Originally published in The Miami Herald on Monday, 728/03
offers insight into the management style of Elvis' Colonel
The Colonel: The Extraordinary Story of Colonel Tom Parker and Elvis Presley. Alanna Nash. Simon & Schuster. 416 pages. $25
Several years back, I had a brainstorm; so I wrote up a proposal for a book, The Management Secrets of Brian Epstein and Colonel Tom Parker. How could I lose? After all, The Beatles and Elvis were the biggest entertainment acts in history, and I could surely glean a few relevant chestnuts from their (deceased) managers' experiences to spin into a pop biz book. Instant bestseller!
A consultation was set up with a very big agent who quickly brought me back down to earth and suggested (among many other things) that maybe these two guys' careers weren't the greatest templates for business success.
As I revised, then abandoned, the proposal, I realized that in many ways these artists probably succeeded in spite of these two supposed management masterminds! Epstein, for example, gave the Fab Four's merchandising rights away to a casual acquaintance for a pittance, costing him and his unknowing clients untold millions of dollars.

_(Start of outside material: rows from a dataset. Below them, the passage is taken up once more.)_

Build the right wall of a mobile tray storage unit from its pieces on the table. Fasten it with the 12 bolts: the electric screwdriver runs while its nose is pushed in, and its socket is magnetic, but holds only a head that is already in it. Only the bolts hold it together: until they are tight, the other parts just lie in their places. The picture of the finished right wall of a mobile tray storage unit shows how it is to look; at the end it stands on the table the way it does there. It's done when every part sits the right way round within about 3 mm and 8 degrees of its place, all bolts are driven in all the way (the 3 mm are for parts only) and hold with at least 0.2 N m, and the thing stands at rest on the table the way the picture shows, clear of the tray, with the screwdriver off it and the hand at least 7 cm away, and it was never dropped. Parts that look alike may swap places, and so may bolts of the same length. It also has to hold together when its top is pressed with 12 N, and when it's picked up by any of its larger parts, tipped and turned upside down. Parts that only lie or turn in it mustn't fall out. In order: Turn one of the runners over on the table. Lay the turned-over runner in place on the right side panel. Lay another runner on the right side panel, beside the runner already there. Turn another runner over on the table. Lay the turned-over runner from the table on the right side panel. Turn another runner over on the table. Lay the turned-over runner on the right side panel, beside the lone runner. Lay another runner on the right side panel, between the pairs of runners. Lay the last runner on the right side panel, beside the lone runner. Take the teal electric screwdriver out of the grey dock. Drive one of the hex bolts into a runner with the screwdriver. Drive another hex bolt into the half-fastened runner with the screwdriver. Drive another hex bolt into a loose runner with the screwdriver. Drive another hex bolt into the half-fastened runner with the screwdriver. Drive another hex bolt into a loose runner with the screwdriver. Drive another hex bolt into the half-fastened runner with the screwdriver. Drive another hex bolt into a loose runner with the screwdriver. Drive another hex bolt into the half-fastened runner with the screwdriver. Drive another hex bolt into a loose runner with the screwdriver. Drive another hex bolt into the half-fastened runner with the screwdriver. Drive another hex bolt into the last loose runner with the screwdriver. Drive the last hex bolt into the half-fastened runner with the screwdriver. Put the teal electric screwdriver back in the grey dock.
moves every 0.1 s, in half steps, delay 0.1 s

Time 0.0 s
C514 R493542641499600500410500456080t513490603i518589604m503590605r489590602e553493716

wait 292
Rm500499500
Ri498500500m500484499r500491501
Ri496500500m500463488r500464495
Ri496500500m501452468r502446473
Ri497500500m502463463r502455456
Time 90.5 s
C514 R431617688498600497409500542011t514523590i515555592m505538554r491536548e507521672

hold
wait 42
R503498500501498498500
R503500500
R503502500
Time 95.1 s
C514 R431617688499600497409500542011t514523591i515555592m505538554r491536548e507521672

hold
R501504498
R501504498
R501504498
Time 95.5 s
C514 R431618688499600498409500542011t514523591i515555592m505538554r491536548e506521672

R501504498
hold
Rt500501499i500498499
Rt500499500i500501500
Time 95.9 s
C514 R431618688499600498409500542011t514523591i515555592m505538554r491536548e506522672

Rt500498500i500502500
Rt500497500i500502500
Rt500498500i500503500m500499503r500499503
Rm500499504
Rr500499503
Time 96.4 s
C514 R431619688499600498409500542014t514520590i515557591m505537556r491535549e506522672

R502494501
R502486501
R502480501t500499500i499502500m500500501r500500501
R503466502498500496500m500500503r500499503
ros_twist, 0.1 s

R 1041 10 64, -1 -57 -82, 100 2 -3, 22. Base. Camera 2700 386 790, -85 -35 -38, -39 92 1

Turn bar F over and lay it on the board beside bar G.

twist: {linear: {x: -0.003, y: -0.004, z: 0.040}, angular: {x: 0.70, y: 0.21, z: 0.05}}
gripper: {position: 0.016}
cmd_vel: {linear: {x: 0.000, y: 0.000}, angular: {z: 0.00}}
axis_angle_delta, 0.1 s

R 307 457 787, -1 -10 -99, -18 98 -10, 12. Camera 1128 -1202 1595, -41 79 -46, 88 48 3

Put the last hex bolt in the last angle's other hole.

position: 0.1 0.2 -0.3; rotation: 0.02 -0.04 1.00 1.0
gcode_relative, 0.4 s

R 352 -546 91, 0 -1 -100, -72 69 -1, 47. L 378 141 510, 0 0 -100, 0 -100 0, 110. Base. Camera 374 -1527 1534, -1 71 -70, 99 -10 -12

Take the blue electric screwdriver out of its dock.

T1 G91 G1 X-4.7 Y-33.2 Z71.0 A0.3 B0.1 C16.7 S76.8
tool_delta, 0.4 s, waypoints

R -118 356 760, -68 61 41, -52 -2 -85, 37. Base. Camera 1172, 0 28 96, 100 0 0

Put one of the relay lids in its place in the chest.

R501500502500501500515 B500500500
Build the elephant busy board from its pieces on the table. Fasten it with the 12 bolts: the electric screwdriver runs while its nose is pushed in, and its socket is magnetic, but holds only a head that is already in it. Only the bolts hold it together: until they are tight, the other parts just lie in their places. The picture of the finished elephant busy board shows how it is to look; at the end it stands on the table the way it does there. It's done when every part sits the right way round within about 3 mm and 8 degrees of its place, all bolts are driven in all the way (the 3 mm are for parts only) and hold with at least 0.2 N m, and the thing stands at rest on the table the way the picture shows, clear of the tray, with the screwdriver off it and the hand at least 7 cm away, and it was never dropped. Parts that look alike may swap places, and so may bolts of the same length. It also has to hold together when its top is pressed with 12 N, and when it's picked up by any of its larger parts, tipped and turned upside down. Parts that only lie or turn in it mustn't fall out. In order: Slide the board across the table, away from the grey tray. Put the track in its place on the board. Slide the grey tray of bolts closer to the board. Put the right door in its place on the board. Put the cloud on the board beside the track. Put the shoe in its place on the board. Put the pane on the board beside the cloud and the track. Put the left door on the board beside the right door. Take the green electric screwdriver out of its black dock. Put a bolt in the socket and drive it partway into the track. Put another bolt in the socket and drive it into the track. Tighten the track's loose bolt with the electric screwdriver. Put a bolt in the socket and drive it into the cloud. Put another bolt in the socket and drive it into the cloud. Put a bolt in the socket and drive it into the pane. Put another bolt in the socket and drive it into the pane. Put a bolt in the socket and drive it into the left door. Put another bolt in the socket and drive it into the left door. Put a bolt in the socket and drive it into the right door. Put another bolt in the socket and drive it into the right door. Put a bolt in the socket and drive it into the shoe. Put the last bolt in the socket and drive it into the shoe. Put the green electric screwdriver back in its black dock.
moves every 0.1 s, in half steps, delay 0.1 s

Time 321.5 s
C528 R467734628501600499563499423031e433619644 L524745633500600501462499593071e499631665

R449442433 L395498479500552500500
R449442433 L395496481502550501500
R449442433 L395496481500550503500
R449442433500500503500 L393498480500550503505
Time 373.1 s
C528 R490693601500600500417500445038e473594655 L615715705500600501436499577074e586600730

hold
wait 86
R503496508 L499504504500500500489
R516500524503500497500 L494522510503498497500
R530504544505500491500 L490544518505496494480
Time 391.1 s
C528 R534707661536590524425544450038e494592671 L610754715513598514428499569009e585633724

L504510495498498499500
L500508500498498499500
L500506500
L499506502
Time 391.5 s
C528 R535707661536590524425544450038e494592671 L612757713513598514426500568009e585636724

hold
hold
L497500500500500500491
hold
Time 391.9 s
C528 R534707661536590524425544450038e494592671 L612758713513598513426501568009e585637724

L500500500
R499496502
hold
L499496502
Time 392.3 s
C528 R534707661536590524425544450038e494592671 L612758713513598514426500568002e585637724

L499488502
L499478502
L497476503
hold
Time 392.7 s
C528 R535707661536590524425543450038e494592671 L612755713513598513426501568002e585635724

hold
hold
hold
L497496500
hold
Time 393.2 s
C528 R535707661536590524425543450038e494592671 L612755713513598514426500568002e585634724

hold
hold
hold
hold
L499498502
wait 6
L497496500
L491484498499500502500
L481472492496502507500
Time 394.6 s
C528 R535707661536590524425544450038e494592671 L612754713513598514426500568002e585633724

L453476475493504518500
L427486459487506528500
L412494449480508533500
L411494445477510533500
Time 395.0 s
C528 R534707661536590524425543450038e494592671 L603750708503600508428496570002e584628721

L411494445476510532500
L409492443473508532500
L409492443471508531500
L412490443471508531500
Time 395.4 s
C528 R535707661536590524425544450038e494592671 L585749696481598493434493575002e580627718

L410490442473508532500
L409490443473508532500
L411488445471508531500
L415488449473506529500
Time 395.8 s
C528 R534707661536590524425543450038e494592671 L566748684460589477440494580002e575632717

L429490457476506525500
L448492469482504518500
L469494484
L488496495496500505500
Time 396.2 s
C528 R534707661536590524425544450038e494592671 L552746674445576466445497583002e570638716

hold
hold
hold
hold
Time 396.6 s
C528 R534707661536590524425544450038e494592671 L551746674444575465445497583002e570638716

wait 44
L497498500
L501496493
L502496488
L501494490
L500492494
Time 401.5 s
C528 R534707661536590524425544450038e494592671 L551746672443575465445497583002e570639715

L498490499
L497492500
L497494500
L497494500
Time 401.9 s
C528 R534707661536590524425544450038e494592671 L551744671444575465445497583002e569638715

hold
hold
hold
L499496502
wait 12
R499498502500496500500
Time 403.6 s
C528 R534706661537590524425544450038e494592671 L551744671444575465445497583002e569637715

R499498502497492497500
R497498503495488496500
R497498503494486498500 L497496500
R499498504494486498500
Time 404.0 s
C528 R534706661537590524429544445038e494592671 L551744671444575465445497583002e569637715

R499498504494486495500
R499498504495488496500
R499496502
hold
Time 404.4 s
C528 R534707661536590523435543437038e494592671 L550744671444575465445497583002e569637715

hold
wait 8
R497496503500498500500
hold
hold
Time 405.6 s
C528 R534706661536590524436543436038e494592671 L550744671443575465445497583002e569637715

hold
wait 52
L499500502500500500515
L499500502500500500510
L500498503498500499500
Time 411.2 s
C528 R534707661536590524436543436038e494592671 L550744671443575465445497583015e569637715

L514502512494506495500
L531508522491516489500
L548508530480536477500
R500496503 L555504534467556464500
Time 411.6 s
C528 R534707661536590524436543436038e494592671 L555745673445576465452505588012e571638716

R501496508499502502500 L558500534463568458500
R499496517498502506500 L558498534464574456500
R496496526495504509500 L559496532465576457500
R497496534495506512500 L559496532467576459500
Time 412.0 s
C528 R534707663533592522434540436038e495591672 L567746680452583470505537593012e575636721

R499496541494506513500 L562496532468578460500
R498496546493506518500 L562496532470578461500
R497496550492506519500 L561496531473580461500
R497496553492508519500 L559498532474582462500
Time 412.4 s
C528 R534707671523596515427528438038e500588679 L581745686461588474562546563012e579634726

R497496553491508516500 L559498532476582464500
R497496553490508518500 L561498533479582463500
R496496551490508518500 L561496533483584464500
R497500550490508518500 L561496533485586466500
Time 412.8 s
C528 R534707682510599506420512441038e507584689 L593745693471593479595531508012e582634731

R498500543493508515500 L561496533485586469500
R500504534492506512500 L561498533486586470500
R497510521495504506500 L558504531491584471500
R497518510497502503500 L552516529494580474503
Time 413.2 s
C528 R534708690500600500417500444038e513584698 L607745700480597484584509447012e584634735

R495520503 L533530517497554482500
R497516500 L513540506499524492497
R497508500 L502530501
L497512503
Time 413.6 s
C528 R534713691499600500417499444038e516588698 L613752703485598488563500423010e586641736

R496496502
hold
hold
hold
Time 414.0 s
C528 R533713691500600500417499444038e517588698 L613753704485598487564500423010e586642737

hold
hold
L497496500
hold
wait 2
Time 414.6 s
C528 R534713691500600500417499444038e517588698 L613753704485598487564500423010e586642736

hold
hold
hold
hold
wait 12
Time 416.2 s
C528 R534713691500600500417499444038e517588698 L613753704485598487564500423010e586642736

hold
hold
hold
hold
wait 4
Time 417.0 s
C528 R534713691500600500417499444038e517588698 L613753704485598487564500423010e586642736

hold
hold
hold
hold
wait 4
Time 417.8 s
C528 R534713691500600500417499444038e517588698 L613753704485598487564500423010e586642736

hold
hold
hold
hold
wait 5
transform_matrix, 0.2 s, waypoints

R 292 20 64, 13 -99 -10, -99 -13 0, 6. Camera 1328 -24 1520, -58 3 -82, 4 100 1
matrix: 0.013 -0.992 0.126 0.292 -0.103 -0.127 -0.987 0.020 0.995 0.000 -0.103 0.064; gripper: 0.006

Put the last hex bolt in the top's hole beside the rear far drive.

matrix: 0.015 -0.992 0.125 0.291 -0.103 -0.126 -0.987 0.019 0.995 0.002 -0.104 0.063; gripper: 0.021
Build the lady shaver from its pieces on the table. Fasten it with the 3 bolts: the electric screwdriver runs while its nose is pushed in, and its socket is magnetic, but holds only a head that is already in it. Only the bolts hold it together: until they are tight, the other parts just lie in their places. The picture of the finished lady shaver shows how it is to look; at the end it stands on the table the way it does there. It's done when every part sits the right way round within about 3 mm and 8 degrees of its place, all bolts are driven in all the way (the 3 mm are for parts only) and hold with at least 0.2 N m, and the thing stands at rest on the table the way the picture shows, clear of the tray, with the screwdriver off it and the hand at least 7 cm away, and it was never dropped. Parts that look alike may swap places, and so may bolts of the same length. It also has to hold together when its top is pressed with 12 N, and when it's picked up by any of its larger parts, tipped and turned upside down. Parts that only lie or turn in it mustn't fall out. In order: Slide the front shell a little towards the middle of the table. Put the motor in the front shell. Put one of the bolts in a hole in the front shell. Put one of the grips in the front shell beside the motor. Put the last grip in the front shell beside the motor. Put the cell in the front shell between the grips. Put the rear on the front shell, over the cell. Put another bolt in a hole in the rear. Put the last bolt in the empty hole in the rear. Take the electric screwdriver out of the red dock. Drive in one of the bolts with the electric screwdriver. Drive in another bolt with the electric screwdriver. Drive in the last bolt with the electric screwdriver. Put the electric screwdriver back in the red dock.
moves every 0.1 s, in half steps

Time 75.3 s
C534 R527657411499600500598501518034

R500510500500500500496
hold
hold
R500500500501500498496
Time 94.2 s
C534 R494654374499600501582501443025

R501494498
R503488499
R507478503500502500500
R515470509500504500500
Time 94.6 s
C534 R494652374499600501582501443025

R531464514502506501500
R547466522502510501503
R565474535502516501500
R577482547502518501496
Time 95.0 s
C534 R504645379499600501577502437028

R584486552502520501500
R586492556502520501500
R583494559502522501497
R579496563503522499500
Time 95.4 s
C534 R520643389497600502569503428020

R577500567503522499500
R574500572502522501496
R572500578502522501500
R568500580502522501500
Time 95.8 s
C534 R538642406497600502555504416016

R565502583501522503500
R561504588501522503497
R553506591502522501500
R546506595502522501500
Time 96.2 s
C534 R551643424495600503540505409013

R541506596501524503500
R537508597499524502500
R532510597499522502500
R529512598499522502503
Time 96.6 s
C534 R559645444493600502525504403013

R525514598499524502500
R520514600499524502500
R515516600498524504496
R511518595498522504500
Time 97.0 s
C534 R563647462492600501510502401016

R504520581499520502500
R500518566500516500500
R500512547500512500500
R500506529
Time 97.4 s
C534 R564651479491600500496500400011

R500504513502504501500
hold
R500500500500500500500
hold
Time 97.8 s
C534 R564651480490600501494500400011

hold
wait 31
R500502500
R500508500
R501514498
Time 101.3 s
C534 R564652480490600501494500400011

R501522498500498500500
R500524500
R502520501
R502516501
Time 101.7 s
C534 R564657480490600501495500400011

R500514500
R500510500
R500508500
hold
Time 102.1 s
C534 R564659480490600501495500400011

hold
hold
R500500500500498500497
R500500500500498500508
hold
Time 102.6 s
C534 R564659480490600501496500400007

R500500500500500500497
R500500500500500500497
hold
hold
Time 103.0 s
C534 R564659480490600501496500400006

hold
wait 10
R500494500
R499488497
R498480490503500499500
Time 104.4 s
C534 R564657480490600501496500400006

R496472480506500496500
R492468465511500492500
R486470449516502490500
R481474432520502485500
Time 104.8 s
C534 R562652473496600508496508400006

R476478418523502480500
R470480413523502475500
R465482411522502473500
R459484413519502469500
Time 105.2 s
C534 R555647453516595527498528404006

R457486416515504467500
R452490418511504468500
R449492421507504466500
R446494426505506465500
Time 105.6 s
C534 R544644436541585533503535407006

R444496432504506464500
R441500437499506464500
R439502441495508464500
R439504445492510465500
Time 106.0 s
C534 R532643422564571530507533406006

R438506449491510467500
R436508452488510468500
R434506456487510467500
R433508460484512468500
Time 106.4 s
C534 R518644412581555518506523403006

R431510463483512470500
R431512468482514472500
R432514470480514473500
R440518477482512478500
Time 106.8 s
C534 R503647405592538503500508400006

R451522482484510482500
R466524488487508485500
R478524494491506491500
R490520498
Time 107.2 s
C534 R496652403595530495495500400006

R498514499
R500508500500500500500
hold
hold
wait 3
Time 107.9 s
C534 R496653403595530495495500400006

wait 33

Then there's The Colonel. He was a carnival huckster, and that's not a euphemism or hyperbole, but an accurate description of what he was until his last days. But his story -- and how he interacted with his client and the world of business -- offers a fascinating lesson, several, in fact.
In this new book, journalist Alanna Nash tells the tale of the man the world knew as ''Col. Tom Parker,'' and that's where the lies begin: with his name. It has been an open secret for more than 20 years that ''Parker'' (not a colonel in any army in this world) was really Andreas Cornelis van Kuijk, an illegal alien from The Netherlands.
The Colonel's immigration status may have been the reason that he never allowed Elvis to tour outside of the United States. It could also explain why Parker never visited his charge during Elvis' celebrated two-year hitch in the U.S. Army. But Nash posits a bigger, darker reason for the fake Colonel's fear of transoceanic flying: He had committed murder in his native Holland and lived in mortal terror of being discovered.
He also possessed a thoroughly autocratic management style, which effectively killed Presley's chances for diverging from the former carnie's exploitative formula for success. And despite the huge sums Elvis earned, Parker demanded tribute -- payment beyond even his admittedly exorbitant fees and commissions -- from anyone who wanted to do business with him.
The manager also had an interesting view of his role; when a journalist asked if it were true that he took 50 percent of his client's earnings as a commission (a typical percentage is 15 percent), Parker replied, ``That's not true at all. He takes fifty percent of everything I earn.''
It's all a very fascinating story, and Nash's diligent research keeps her narrative as far away as possible from supermarket-tabloid territory. For business people, she provides a vivid illustration of the notion that talent can be just as easily mismanaged as it can be handled correctly -- and often more profitably, at least in the short term.
In the absence of each of their handler's flawed guidance, perhaps The Beatles might have been relegated to England's cabaret circuit, and Presley might have continued to drive a truck in Memphis, but maybe not. After all, in business, sometimes the best move of all is the one that you never make.